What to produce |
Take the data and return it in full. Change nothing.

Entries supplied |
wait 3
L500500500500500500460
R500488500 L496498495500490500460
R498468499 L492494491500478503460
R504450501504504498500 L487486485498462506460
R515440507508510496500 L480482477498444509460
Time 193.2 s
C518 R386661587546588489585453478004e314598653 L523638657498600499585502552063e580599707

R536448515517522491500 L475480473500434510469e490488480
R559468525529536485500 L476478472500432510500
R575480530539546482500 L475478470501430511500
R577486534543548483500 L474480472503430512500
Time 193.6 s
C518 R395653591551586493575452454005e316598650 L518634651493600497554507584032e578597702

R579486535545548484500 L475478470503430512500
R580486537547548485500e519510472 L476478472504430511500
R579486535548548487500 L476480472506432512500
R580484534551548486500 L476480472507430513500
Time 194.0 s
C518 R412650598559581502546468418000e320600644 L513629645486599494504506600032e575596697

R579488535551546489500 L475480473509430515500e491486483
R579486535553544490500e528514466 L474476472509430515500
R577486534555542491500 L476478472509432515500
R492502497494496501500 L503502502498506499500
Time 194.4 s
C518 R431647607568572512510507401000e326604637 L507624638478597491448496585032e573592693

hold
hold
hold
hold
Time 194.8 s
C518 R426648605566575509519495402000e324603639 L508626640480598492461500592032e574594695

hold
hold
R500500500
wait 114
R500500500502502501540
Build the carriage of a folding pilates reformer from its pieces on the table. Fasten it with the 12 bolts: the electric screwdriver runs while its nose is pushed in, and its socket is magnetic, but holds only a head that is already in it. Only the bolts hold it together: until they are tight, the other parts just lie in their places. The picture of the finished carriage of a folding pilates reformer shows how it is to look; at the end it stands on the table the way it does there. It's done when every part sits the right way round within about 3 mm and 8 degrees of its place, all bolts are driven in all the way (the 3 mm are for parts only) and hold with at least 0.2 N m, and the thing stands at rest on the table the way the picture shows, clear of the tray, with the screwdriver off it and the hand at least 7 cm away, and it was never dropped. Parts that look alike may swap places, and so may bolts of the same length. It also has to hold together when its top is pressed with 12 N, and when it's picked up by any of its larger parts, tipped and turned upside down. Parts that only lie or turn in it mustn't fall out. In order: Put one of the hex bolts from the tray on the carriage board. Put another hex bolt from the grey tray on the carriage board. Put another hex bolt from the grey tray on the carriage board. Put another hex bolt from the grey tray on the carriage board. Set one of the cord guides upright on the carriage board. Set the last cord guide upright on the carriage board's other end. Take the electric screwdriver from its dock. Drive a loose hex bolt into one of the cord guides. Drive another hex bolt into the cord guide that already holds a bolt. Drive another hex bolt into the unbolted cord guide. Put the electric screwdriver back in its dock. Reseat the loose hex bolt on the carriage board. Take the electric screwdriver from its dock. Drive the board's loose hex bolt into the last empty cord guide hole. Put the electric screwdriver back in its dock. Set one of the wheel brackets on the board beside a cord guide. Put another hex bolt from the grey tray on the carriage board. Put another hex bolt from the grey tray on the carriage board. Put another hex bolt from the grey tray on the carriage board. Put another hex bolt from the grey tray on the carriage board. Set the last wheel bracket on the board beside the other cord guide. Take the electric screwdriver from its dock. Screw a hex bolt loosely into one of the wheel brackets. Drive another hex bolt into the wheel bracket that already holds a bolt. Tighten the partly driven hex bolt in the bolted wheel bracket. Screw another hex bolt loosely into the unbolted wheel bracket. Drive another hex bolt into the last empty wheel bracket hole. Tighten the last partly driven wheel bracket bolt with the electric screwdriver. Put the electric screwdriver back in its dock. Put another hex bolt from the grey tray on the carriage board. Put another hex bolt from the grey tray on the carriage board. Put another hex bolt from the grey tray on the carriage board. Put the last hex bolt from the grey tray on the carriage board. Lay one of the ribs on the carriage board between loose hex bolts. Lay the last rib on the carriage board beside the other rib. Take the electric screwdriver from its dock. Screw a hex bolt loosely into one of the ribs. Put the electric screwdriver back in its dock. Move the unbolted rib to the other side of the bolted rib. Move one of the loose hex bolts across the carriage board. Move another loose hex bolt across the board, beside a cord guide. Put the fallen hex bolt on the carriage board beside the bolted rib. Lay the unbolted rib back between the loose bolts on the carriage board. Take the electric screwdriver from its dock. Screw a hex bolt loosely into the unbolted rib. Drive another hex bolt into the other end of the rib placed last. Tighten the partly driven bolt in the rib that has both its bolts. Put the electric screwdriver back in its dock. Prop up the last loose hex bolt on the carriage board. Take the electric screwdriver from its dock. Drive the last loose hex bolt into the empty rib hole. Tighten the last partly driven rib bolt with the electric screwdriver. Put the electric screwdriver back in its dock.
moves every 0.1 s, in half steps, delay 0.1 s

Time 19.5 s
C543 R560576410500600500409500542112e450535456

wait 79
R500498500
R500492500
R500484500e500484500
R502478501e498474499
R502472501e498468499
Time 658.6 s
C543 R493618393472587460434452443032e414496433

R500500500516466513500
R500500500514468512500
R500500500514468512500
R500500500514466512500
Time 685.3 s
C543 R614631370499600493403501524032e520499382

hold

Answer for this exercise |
wait 3
L500500500500500500460
R500488500 L496498495500490500460
R498468499 L492494491500478503460
R504450501504504498500 L487486485498462506460
R515440507508510496500 L480482477498444509460
Time 193.2 s
C518 R386661587546588489585453478004e314598653 L523638657498600499585502552063e580599707

R536448515517522491500 L475480473500434510469e490488480
R559468525529536485500 L476478472500432510500
R575480530539546482500 L475478470501430511500
R577486534543548483500 L474480472503430512500
Time 193.6 s
C518 R395653591551586493575452454005e316598650 L518634651493600497554507584032e578597702

R579486535545548484500 L475478470503430512500
R580486537547548485500e519510472 L476478472504430511500
R579486535548548487500 L476480472506432512500
R580484534551548486500 L476480472507430513500
Time 194.0 s
C518 R412650598559581502546468418000e320600644 L513629645486599494504506600032e575596697

R579488535551546489500 L475480473509430515500e491486483
R579486535553544490500e528514466 L474476472509430515500
R577486534555542491500 L476478472509432515500
R492502497494496501500 L503502502498506499500
Time 194.4 s
C518 R431647607568572512510507401000e326604637 L507624638478597491448496585032e573592693

hold
hold
hold
hold
Time 194.8 s
C518 R426648605566575509519495402000e324603639 L508626640480598492461500592032e574594695

hold
hold
R500500500
wait 114
R500500500502502501540
Build the carriage of a folding pilates reformer from its pieces on the table. Fasten it with the 12 bolts: the electric screwdriver runs while its nose is pushed in, and its socket is magnetic, but holds only a head that is already in it. Only the bolts hold it together: until they are tight, the other parts just lie in their places. The picture of the finished carriage of a folding pilates reformer shows how it is to look; at the end it stands on the table the way it does there. It's done when every part sits the right way round within about 3 mm and 8 degrees of its place, all bolts are driven in all the way (the 3 mm are for parts only) and hold with at least 0.2 N m, and the thing stands at rest on the table the way the picture shows, clear of the tray, with the screwdriver off it and the hand at least 7 cm away, and it was never dropped. Parts that look alike may swap places, and so may bolts of the same length. It also has to hold together when its top is pressed with 12 N, and when it's picked up by any of its larger parts, tipped and turned upside down. Parts that only lie or turn in it mustn't fall out. In order: Put one of the hex bolts from the tray on the carriage board. Put another hex bolt from the grey tray on the carriage board. Put another hex bolt from the grey tray on the carriage board. Put another hex bolt from the grey tray on the carriage board. Set one of the cord guides upright on the carriage board. Set the last cord guide upright on the carriage board's other end. Take the electric screwdriver from its dock. Drive a loose hex bolt into one of the cord guides. Drive another hex bolt into the cord guide that already holds a bolt. Drive another hex bolt into the unbolted cord guide. Put the electric screwdriver back in its dock. Reseat the loose hex bolt on the carriage board. Take the electric screwdriver from its dock. Drive the board's loose hex bolt into the last empty cord guide hole. Put the electric screwdriver back in its dock. Set one of the wheel brackets on the board beside a cord guide. Put another hex bolt from the grey tray on the carriage board. Put another hex bolt from the grey tray on the carriage board. Put another hex bolt from the grey tray on the carriage board. Put another hex bolt from the grey tray on the carriage board. Set the last wheel bracket on the board beside the other cord guide. Take the electric screwdriver from its dock. Screw a hex bolt loosely into one of the wheel brackets. Drive another hex bolt into the wheel bracket that already holds a bolt. Tighten the partly driven hex bolt in the bolted wheel bracket. Screw another hex bolt loosely into the unbolted wheel bracket. Drive another hex bolt into the last empty wheel bracket hole. Tighten the last partly driven wheel bracket bolt with the electric screwdriver. Put the electric screwdriver back in its dock. Put another hex bolt from the grey tray on the carriage board. Put another hex bolt from the grey tray on the carriage board. Put another hex bolt from the grey tray on the carriage board. Put the last hex bolt from the grey tray on the carriage board. Lay one of the ribs on the carriage board between loose hex bolts. Lay the last rib on the carriage board beside the other rib. Take the electric screwdriver from its dock. Screw a hex bolt loosely into one of the ribs. Put the electric screwdriver back in its dock. Move the unbolted rib to the other side of the bolted rib. Move one of the loose hex bolts across the carriage board. Move another loose hex bolt across the board, beside a cord guide. Put the fallen hex bolt on the carriage board beside the bolted rib. Lay the unbolted rib back between the loose bolts on the carriage board. Take the electric screwdriver from its dock. Screw a hex bolt loosely into the unbolted rib. Drive another hex bolt into the other end of the rib placed last. Tighten the partly driven bolt in the rib that has both its bolts. Put the electric screwdriver back in its dock. Prop up the last loose hex bolt on the carriage board. Take the electric screwdriver from its dock. Drive the last loose hex bolt into the empty rib hole. Tighten the last partly driven rib bolt with the electric screwdriver. Put the electric screwdriver back in its dock.
moves every 0.1 s, in half steps, delay 0.1 s

Time 19.5 s
C543 R560576410500600500409500542112e450535456

wait 79
R500498500
R500492500
R500484500e500484500
R502478501e498474499
R502472501e498468499
Time 658.6 s
C543 R493618393472587460434452443032e414496433

R500500500516466513500
R500500500514468512500
R500500500514468512500
R500500500514466512500
Time 685.3 s
C543 R614631370499600493403501524032e520499382

hold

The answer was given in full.